Город одиночек 23. Главное больничное управление

 Архив.


                1.

      Стена – пятиметровая плоскость - отвесно и вверх. Окно с подоконником – на подоконник можно не только присесть, но и с относительным комфортом улечься. Ширина подоконника прямо пропорциональна толщине стен, обитых, словно в палате для буйнопомешанных, войлоком. Лирообразно срезанный стол, не лишенный изящества; его изогнутый край обит тем же войлоком; войлок, впрочем, скоро сменили, как и настольную лампу, четырьмя болтами привинченную к столу. Сквозь выбитое стекло старой лампы зиял приоткрытый рот – голый патрон. Лампочки не было. Компьютер. Привинченный. Аскетически тесная кровать; не кровать – одр болящего. Душевая кабина. Унитаз – белый, кафельный, кольцо окантовано – черт бы их всех побрал – прорезиненным полотном – таким же, как и задраенное, точно корабельный люк, окно. Наоконное полотно нашпиговано стальными бляшками с ноготь величиной. Это все, что у меня есть отныне.

      В палату я попал к вечеру 26 февраля - через регистрацию и врачебный консилиум (два верхних, весьма чинных отдела ада). Воздухолет с красным крестом взлетел  на виду у всей улицы Ньютона. К счастью, иллюзионисты обошлись без наручников. Животастенький регистратор в белом одной рукой жал на клавиатуру, другой – сбрасывал видеофонные номера, беспрерывно смеясь и повторяя: «О кей», - кому-то для меня невидимому. В приемном покое, - как и в палате, - вверх уходили пятиметровые плоскости, кафель блестел, вбок скосилась припаркованная впопыхах каталка. Необозримое поле окна; за стеклом виднелся мост воздушного перехода из одного мира в другой: арки, стекло, часовенки башен, соединяющие мосты, многооконный фронтон женской больницы. Больничное Управление опоясывал общий на два здания семимильный забор. Оберсвальский Ватикан… Иногда мне казалось, что это самое высокое здание в Оберсвале.
      Анна!..когда бы не стены и не стекло, я взлетел бы, отпахнув никчемные руки как крылья, в одно дыхание отмерил бы мост и – одну за другой взламывая двери, - нашел бы тебя…
      Эскалатор. Вверх. Глухонемой медбрат жестами указывает дорогу. Он идет впереди меня, раскачивая тазом; конечный пункт - белая дверь с табличкой «Судебная психиатрия». Сотни вопросов, многоплановых, хитроумно построенных, некстати и не по делу, о вкусовых предпочтениях (любите ли вы виноград и виноградарей так, как я?), родственные связи (развесистое генеалогическое древо), о пристрастиях в одежде, вине… Отчет дознавателя по медицинским делам.
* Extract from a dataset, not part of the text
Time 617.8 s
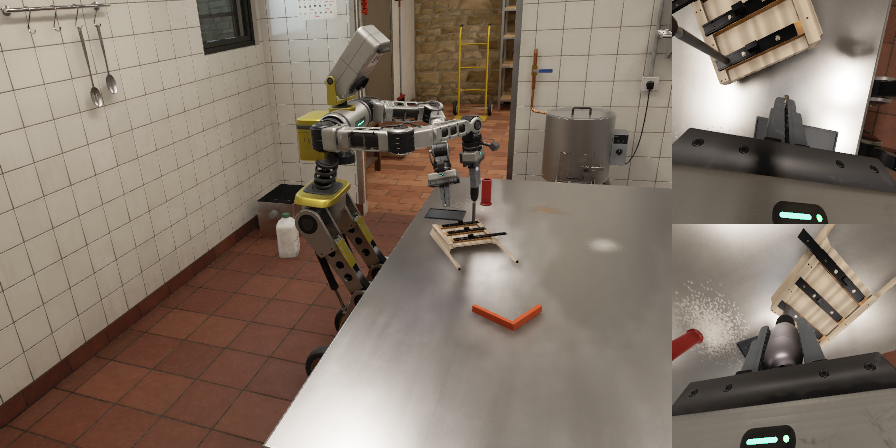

Протокол заседания от 16-го февраля, голосовые показания свидетелей. Справка о шестимесячной беременности пациентки Анны Шварцеленд, уроженки Вивена. Выписка из медицинской карты (отчет такого-то – фамилия районного губача): не был, не значился, не состоял… «Гнать в три шеи районных специалистов», - проговорил кто-то из эскулапов, и я вспомнил о Страшном суде. Апофеоз – анализы из генной лаборатории, подтверждающие мою причастность к противозаконному появлению бастарда. Знакомый брыластый профессор обнародовал приговор, гиппократы скрепили документ подписями.
      Надо отдать должное: хозяева Ватикана были справедливы и учли и возраст, и социальное положение, и безупречное прошлое, и – авансом – возможное блестящее будущее. Мне дали минимальный срок : пять лет лечения. Я рыдал.
      Немой медбрат проводил меня до палаты, след в след за ним явился кастелян с охапкой цветного белья, знаками показал, что нужно раздеться. Сгреб мою одежонку и скрылся, приперев дверь.
      Я натянул хрустящее, новенькое белье, покружил по камере, попытался отогнуть прорезиненное полотно, пригнанное к наличнику рейками из шлифованной стали. Дверь снова открылась. В проеме показался тюремный цирюльник, усадил меня на войлочный табурет, стянул горло полоской клеенки, споро, двигая только локтями, заколесил машинкой по моей голове; я косился на хлопья волос: шлеп…шлеп, - жужжала мусорная корзина, собирая волосы, загоняла хлопья в себя, внутрь, пока не посыпалась самая мелкая щетина, и я зажмурился, а когда открыл глаза, не сразу сообразил, что за пантомиму выписывает мой брадобрей. Разгадав, возмутился. Цирюльник ждал. Путаясь в завязках фиалкового белья, я стянул через голову куртку, снял штаны, снял белье со штампом ГБУ – «Главное больничное управление». Ступил на постеленный медбратом резиновый коврик, прикрыл гениталии. Брадобрей отвел мою руку. Глупо улыбаясь, я дал выбрить лобок. На мой вопрос: «Зачем?» - медбрат укоризненно заметил: лечиться же будете, - и прикрыл рот ладонью. Среди матовых труб дневного света вспыхнул огонек, что-то булькнуло. Больше я не мог разговорить его, как ни старался.
      Когда он ушел, я снова натянул пижаму – с некоторыми колебаниями, - рукой провел по выступам черепа, ко влажной ладони пристала щетина, и я обтер ладонь о фиалковые штаны. Жаль, не было зеркала, было бы забавно познакомиться с собой бритым наголо.
      Мутно, желто тлели ленточки ламп, тишина стояла упругая, хоть режь ножом, атмосфера, как на большой высоте, давила на уши. Под абажуром настольной лампы поленница флешек, копеечный самописец, несколько грифельных карандашей. Стопка бумаги - разрозненные нелинованные листы. Я предпочитаю школьные тетради в клетку. Над кроватью - гуммиарабиком – прямо к стене – плакат. «Как рациональнее использовать свое и чужое время», - петит смугленьких, покалеченных ребятней букашек. Броский курсив  - черным по белому: «Желаем удачи, дружок! Не теряй времени!» - этой дряни у меня нынче… Я сел на кровать. Лег. С головой накрылся одеялом.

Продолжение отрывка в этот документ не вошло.